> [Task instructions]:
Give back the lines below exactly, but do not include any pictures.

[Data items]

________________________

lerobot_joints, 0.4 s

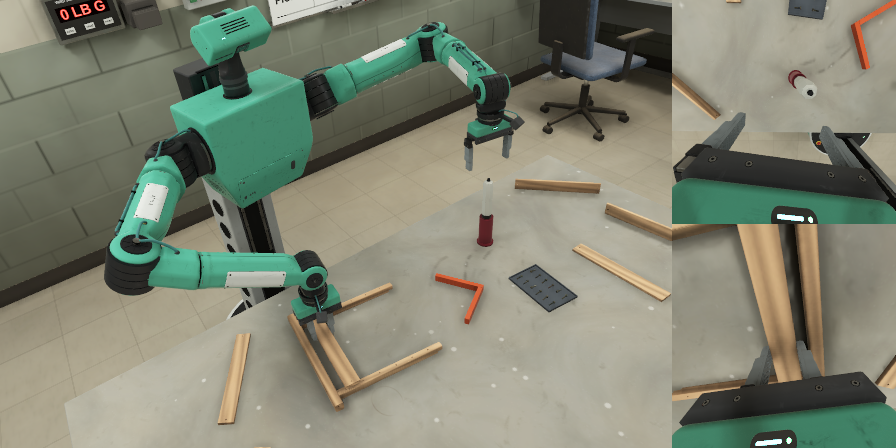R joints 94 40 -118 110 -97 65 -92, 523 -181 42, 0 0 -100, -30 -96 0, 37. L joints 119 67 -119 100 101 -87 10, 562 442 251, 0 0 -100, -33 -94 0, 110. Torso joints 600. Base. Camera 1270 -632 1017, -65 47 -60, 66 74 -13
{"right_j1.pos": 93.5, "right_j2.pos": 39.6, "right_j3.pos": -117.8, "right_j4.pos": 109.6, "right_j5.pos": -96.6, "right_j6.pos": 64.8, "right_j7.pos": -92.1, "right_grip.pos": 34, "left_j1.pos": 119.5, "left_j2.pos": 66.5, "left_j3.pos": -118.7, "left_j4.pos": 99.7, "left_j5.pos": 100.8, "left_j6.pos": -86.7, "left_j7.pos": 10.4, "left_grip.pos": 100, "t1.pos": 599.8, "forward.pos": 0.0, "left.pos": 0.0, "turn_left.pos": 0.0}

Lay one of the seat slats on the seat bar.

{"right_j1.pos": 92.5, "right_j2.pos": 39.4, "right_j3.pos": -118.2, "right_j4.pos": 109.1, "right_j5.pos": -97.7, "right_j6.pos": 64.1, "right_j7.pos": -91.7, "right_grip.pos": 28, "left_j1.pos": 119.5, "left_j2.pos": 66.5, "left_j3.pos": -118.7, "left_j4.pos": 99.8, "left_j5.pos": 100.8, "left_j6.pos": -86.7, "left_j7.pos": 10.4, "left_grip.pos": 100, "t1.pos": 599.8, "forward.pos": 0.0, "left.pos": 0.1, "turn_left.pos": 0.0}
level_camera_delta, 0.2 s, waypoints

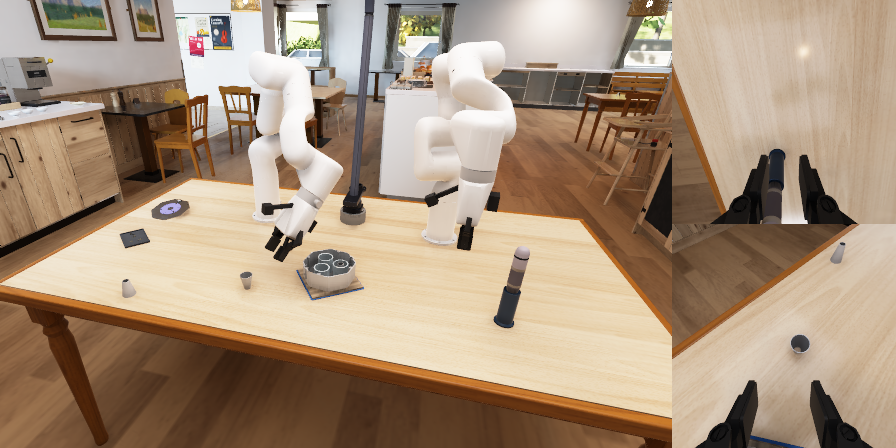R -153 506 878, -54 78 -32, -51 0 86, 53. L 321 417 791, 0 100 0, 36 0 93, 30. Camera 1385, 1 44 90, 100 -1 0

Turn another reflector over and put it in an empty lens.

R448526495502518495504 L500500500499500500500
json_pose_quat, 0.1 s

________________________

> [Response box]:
lerobot_joints, 0.4 s

R joints 94 40 -118 110 -97 65 -92, 523 -181 42, 0 0 -100, -30 -96 0, 37. L joints 119 67 -119 100 101 -87 10, 562 442 251, 0 0 -100, -33 -94 0, 110. Torso joints 600. Base. Camera 1270 -632 1017, -65 47 -60, 66 74 -13
{"right_j1.pos": 93.5, "right_j2.pos": 39.6, "right_j3.pos": -117.8, "right_j4.pos": 109.6, "right_j5.pos": -96.6, "right_j6.pos": 64.8, "right_j7.pos": -92.1, "right_grip.pos": 34, "left_j1.pos": 119.5, "left_j2.pos": 66.5, "left_j3.pos": -118.7, "left_j4.pos": 99.7, "left_j5.pos": 100.8, "left_j6.pos": -86.7, "left_j7.pos": 10.4, "left_grip.pos": 100, "t1.pos": 599.8, "forward.pos": 0.0, "left.pos": 0.0, "turn_left.pos": 0.0}

Lay one of the seat slats on the seat bar.

{"right_j1.pos": 92.5, "right_j2.pos": 39.4, "right_j3.pos": -118.2, "right_j4.pos": 109.1, "right_j5.pos": -97.7, "right_j6.pos": 64.1, "right_j7.pos": -91.7, "right_grip.pos": 28, "left_j1.pos": 119.5, "left_j2.pos": 66.5, "left_j3.pos": -118.7, "left_j4.pos": 99.8, "left_j5.pos": 100.8, "left_j6.pos": -86.7, "left_j7.pos": 10.4, "left_grip.pos": 100, "t1.pos": 599.8, "forward.pos": 0.0, "left.pos": 0.1, "turn_left.pos": 0.0}
level_camera_delta, 0.2 s, waypoints

R -153 506 878, -54 78 -32, -51 0 86, 53. L 321 417 791, 0 100 0, 36 0 93, 30. Camera 1385, 1 44 90, 100 -1 0

Turn another reflector over and put it in an empty lens.

R448526495502518495504 L500500500499500500500
json_pose_quat, 0.1 s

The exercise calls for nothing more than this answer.